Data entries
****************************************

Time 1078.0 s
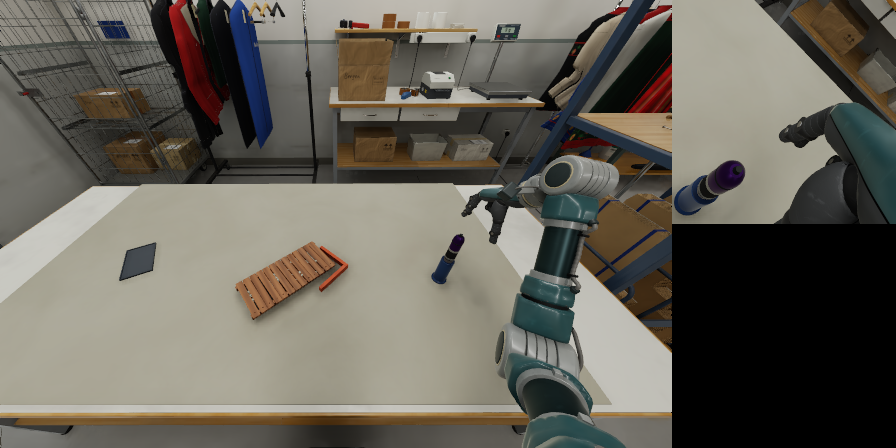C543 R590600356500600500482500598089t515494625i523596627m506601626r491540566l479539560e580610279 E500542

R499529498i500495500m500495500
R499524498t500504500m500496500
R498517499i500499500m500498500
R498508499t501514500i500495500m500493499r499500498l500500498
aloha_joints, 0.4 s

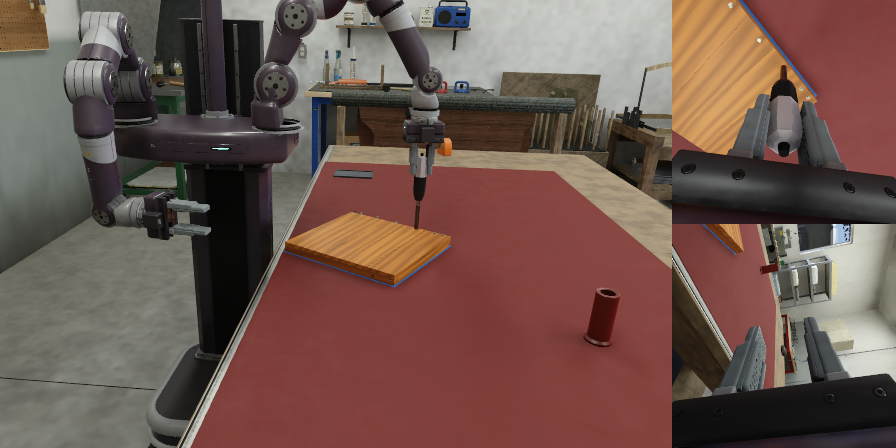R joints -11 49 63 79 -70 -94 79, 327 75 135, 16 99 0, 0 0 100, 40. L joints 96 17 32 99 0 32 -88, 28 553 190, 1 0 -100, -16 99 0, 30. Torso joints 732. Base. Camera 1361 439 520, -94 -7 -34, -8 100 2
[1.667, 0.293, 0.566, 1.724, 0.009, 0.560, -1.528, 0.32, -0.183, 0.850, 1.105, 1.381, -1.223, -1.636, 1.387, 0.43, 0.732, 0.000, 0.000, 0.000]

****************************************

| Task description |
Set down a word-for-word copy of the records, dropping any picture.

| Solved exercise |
Time 1078.0 s
C543 R590600356500600500482500598089t515494625i523596627m506601626r491540566l479539560e580610279 E500542

R499529498i500495500m500495500
R499524498t500504500m500496500
R498517499i500499500m500498500
R498508499t501514500i500495500m500493499r499500498l500500498
aloha_joints, 0.4 s

R joints -11 49 63 79 -70 -94 79, 327 75 135, 16 99 0, 0 0 100, 40. L joints 96 17 32 99 0 32 -88, 28 553 190, 1 0 -100, -16 99 0, 30. Torso joints 732. Base. Camera 1361 439 520, -94 -7 -34, -8 100 2
[1.667, 0.293, 0.566, 1.724, 0.009, 0.560, -1.528, 0.32, -0.183, 0.850, 1.105, 1.381, -1.223, -1.636, 1.387, 0.43, 0.732, 0.000, 0.000, 0.000]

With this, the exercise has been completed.